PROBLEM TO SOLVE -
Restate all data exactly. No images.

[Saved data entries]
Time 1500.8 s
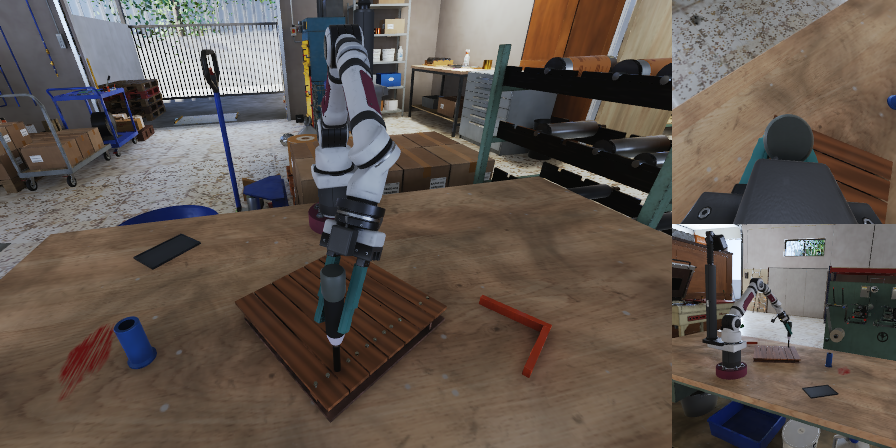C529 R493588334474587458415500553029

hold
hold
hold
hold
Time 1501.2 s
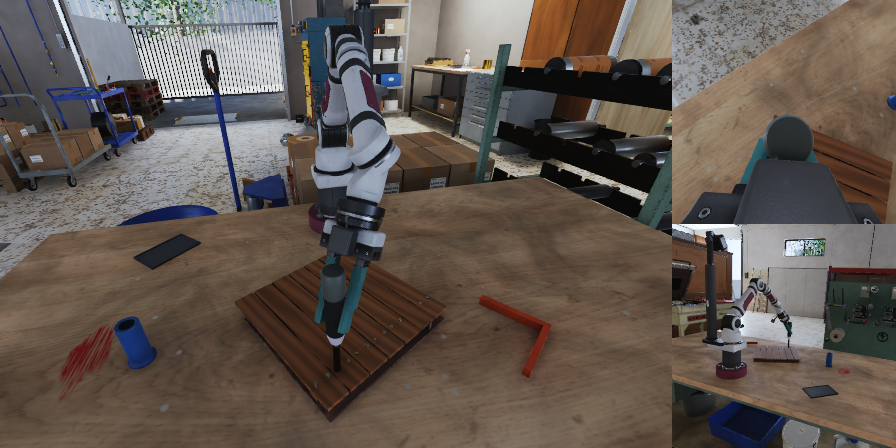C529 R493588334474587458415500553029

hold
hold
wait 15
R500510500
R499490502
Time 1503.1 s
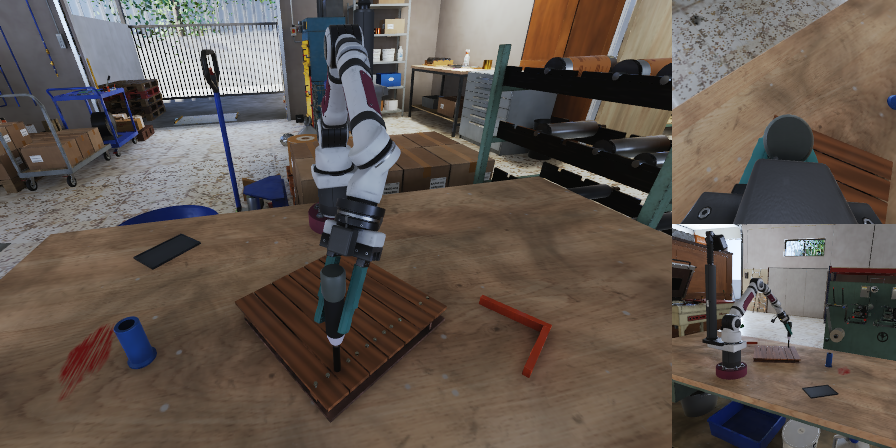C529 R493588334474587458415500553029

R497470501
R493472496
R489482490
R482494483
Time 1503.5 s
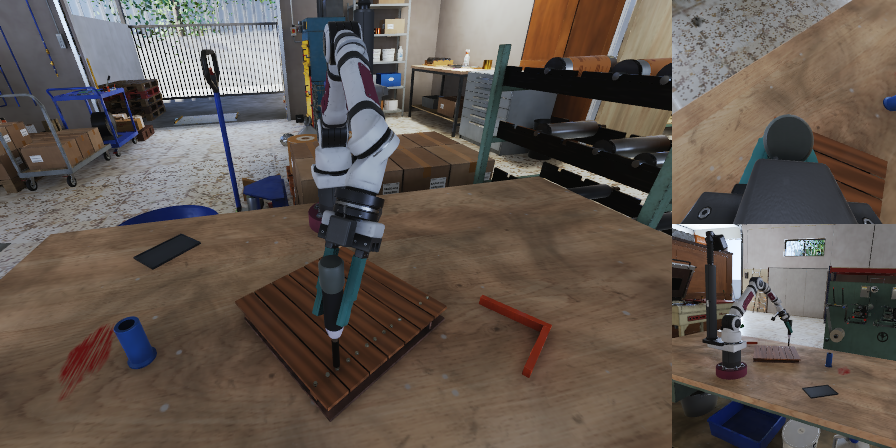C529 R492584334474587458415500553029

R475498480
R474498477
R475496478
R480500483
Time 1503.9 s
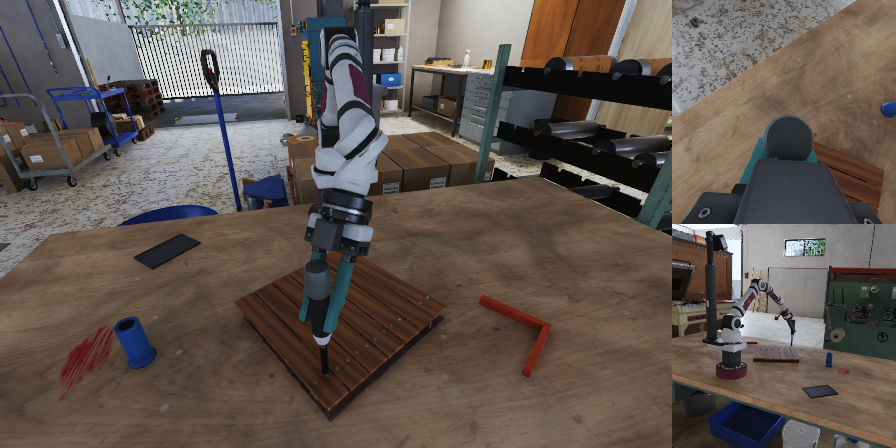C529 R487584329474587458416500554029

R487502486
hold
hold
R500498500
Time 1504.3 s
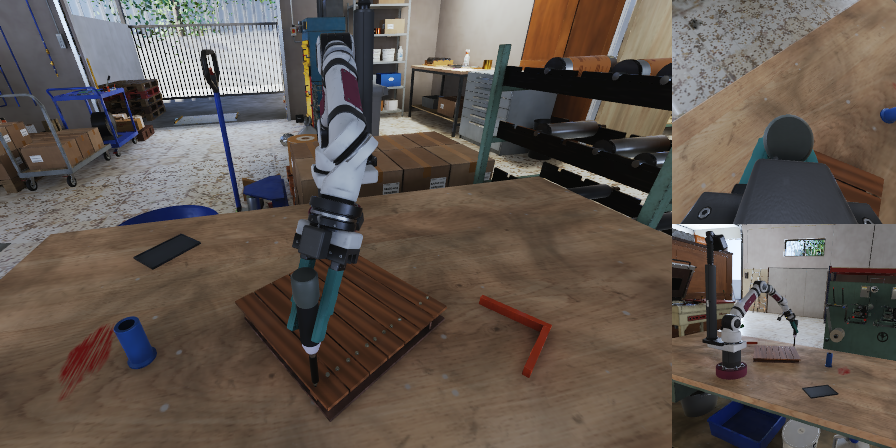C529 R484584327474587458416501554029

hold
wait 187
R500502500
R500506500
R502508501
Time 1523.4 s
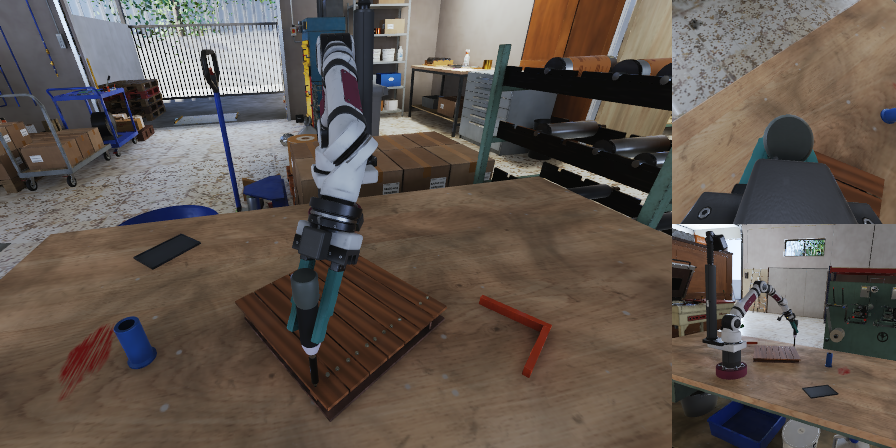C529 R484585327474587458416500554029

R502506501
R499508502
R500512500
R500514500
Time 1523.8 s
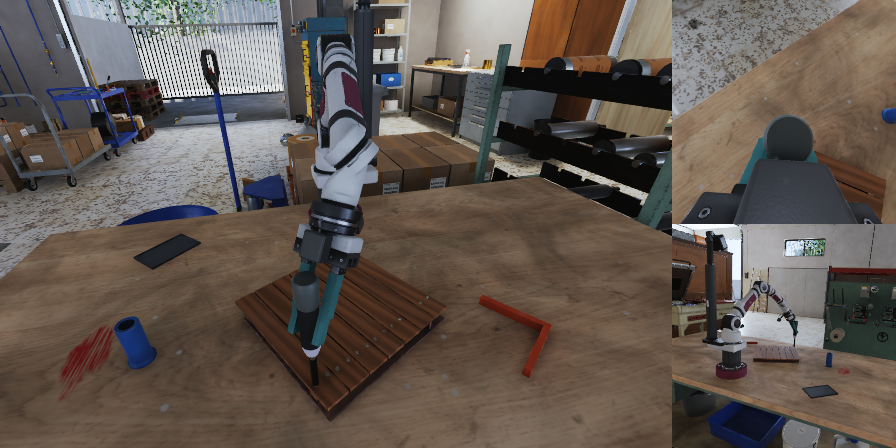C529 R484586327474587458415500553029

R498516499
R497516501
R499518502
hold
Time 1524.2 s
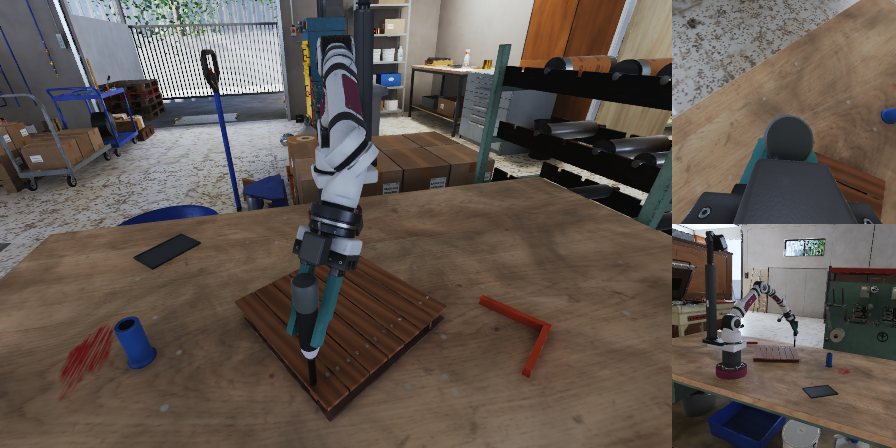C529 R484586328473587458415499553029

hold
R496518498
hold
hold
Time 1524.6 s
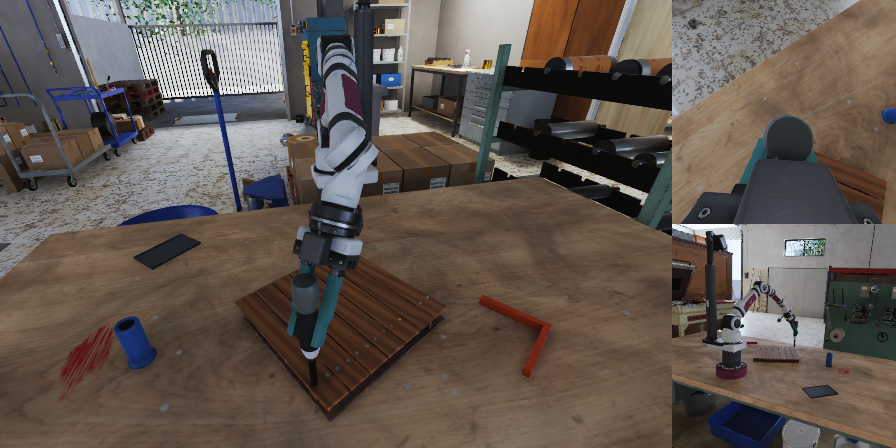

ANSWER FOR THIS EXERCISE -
Time 1500.8 s
C529 R493588334474587458415500553029

hold
hold
hold
hold
Time 1501.2 s
C529 R493588334474587458415500553029

hold
hold
wait 15
R500510500
R499490502
Time 1503.1 s
C529 R493588334474587458415500553029

R497470501
R493472496
R489482490
R482494483
Time 1503.5 s
C529 R492584334474587458415500553029

R475498480
R474498477
R475496478
R480500483
Time 1503.9 s
C529 R487584329474587458416500554029

R487502486
hold
hold
R500498500
Time 1504.3 s
C529 R484584327474587458416501554029

hold
wait 187
R500502500
R500506500
R502508501
Time 1523.4 s
C529 R484585327474587458416500554029

R502506501
R499508502
R500512500
R500514500
Time 1523.8 s
C529 R484586327474587458415500553029

R498516499
R497516501
R499518502
hold
Time 1524.2 s
C529 R484586328473587458415499553029

hold
R496518498
hold
hold
Time 1524.6 s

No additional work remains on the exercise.